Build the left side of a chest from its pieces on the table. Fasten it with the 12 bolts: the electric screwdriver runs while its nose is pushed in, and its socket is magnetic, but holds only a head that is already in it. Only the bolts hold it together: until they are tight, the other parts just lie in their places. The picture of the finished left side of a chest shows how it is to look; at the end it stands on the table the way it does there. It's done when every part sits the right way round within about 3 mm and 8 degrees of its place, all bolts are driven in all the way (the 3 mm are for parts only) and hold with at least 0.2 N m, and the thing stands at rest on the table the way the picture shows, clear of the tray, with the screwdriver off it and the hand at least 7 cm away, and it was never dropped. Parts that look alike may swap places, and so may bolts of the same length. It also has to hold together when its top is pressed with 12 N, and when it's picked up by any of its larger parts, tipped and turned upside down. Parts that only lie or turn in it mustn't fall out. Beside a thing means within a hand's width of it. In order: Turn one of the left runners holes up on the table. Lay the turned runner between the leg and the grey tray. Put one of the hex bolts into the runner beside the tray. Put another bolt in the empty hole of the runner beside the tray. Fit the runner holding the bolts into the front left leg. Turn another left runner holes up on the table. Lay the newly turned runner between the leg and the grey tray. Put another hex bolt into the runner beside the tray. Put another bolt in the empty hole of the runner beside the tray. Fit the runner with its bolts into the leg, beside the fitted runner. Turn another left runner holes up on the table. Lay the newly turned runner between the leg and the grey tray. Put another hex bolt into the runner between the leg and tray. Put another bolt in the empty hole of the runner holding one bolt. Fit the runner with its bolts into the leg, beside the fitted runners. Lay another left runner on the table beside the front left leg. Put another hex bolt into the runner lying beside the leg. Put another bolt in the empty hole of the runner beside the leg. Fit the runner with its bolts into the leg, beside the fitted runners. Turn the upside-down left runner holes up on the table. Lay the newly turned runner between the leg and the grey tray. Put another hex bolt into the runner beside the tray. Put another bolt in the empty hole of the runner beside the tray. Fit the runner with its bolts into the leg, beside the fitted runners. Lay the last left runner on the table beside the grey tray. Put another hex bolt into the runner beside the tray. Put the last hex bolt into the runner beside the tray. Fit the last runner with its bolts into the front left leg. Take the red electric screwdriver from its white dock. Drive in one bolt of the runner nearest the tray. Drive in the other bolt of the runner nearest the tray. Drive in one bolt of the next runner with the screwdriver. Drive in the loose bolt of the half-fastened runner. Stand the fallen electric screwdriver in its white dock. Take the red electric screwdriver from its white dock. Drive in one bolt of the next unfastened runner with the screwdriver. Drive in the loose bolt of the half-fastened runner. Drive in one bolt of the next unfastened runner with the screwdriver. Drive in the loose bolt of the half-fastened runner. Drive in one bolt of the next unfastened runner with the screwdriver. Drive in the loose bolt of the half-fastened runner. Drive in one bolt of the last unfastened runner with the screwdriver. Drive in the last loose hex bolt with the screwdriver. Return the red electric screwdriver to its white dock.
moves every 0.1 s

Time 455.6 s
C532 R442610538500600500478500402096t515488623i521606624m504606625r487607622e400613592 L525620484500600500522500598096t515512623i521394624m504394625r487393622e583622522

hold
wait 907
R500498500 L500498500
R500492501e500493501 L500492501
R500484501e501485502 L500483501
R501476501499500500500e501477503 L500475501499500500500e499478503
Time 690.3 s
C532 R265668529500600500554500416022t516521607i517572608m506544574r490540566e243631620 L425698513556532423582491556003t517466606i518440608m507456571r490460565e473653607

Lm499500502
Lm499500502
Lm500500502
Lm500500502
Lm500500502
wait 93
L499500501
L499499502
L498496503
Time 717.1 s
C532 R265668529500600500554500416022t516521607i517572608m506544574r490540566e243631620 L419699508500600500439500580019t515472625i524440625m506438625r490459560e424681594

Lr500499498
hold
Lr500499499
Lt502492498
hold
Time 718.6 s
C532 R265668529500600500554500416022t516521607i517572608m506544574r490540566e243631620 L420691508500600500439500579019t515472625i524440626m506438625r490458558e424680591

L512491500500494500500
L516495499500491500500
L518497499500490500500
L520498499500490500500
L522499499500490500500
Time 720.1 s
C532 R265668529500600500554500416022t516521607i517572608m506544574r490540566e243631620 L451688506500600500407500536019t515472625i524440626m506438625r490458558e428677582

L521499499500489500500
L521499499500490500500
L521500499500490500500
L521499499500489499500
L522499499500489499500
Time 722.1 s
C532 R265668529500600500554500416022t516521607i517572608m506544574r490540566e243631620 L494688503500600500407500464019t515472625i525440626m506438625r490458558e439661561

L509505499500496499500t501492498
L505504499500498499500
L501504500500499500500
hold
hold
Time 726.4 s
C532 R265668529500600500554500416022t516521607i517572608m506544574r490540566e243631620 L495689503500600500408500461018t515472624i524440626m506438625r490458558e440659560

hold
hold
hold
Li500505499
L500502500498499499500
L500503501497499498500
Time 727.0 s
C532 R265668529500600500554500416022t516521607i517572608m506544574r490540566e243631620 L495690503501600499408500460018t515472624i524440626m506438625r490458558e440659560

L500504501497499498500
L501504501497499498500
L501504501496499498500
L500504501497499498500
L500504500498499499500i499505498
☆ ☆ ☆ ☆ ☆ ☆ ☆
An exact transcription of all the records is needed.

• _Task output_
Build the left side of a chest from its pieces on the table. Fasten it with the 12 bolts: the electric screwdriver runs while its nose is pushed in, and its socket is magnetic, but holds only a head that is already in it. Only the bolts hold it together: until they are tight, the other parts just lie in their places. The picture of the finished left side of a chest shows how it is to look; at the end it stands on the table the way it does there. It's done when every part sits the right way round within about 3 mm and 8 degrees of its place, all bolts are driven in all the way (the 3 mm are for parts only) and hold with at least 0.2 N m, and the thing stands at rest on the table the way the picture shows, clear of the tray, with the screwdriver off it and the hand at least 7 cm away, and it was never dropped. Parts that look alike may swap places, and so may bolts of the same length. It also has to hold together when its top is pressed with 12 N, and when it's picked up by any of its larger parts, tipped and turned upside down. Parts that only lie or turn in it mustn't fall out. Beside a thing means within a hand's width of it. In order: Turn one of the left runners holes up on the table. Lay the turned runner between the leg and the grey tray. Put one of the hex bolts into the runner beside the tray. Put another bolt in the empty hole of the runner beside the tray. Fit the runner holding the bolts into the front left leg. Turn another left runner holes up on the table. Lay the newly turned runner between the leg and the grey tray. Put another hex bolt into the runner beside the tray. Put another bolt in the empty hole of the runner beside the tray. Fit the runner with its bolts into the leg, beside the fitted runner. Turn another left runner holes up on the table. Lay the newly turned runner between the leg and the grey tray. Put another hex bolt into the runner between the leg and tray. Put another bolt in the empty hole of the runner holding one bolt. Fit the runner with its bolts into the leg, beside the fitted runners. Lay another left runner on the table beside the front left leg. Put another hex bolt into the runner lying beside the leg. Put another bolt in the empty hole of the runner beside the leg. Fit the runner with its bolts into the leg, beside the fitted runners. Turn the upside-down left runner holes up on the table. Lay the newly turned runner between the leg and the grey tray. Put another hex bolt into the runner beside the tray. Put another bolt in the empty hole of the runner beside the tray. Fit the runner with its bolts into the leg, beside the fitted runners. Lay the last left runner on the table beside the grey tray. Put another hex bolt into the runner beside the tray. Put the last hex bolt into the runner beside the tray. Fit the last runner with its bolts into the front left leg. Take the red electric screwdriver from its white dock. Drive in one bolt of the runner nearest the tray. Drive in the other bolt of the runner nearest the tray. Drive in one bolt of the next runner with the screwdriver. Drive in the loose bolt of the half-fastened runner. Stand the fallen electric screwdriver in its white dock. Take the red electric screwdriver from its white dock. Drive in one bolt of the next unfastened runner with the screwdriver. Drive in the loose bolt of the half-fastened runner. Drive in one bolt of the next unfastened runner with the screwdriver. Drive in the loose bolt of the half-fastened runner. Drive in one bolt of the next unfastened runner with the screwdriver. Drive in the loose bolt of the half-fastened runner. Drive in one bolt of the last unfastened runner with the screwdriver. Drive in the last loose hex bolt with the screwdriver. Return the red electric screwdriver to its white dock.
moves every 0.1 s

Time 455.6 s
C532 R442610538500600500478500402096t515488623i521606624m504606625r487607622e400613592 L525620484500600500522500598096t515512623i521394624m504394625r487393622e583622522

hold
wait 907
R500498500 L500498500
R500492501e500493501 L500492501
R500484501e501485502 L500483501
R501476501499500500500e501477503 L500475501499500500500e499478503
Time 690.3 s
C532 R265668529500600500554500416022t516521607i517572608m506544574r490540566e243631620 L425698513556532423582491556003t517466606i518440608m507456571r490460565e473653607

Lm499500502
Lm499500502
Lm500500502
Lm500500502
Lm500500502
wait 93
L499500501
L499499502
L498496503
Time 717.1 s
C532 R265668529500600500554500416022t516521607i517572608m506544574r490540566e243631620 L419699508500600500439500580019t515472625i524440625m506438625r490459560e424681594

Lr500499498
hold
Lr500499499
Lt502492498
hold
Time 718.6 s
C532 R265668529500600500554500416022t516521607i517572608m506544574r490540566e243631620 L420691508500600500439500579019t515472625i524440626m506438625r490458558e424680591

L512491500500494500500
L516495499500491500500
L518497499500490500500
L520498499500490500500
L522499499500490500500
Time 720.1 s
C532 R265668529500600500554500416022t516521607i517572608m506544574r490540566e243631620 L451688506500600500407500536019t515472625i524440626m506438625r490458558e428677582

L521499499500489500500
L521499499500490500500
L521500499500490500500
L521499499500489499500
L522499499500489499500
Time 722.1 s
C532 R265668529500600500554500416022t516521607i517572608m506544574r490540566e243631620 L494688503500600500407500464019t515472625i525440626m506438625r490458558e439661561

L509505499500496499500t501492498
L505504499500498499500
L501504500500499500500
hold
hold
Time 726.4 s
C532 R265668529500600500554500416022t516521607i517572608m506544574r490540566e243631620 L495689503500600500408500461018t515472624i524440626m506438625r490458558e440659560

hold
hold
hold
Li500505499
L500502500498499499500
L500503501497499498500
Time 727.0 s
C532 R265668529500600500554500416022t516521607i517572608m506544574r490540566e243631620 L495690503501600499408500460018t515472624i524440626m506438625r490458558e440659560

L500504501497499498500
L501504501497499498500
L501504501496499498500
L500504501497499498500
L500504500498499499500i499505498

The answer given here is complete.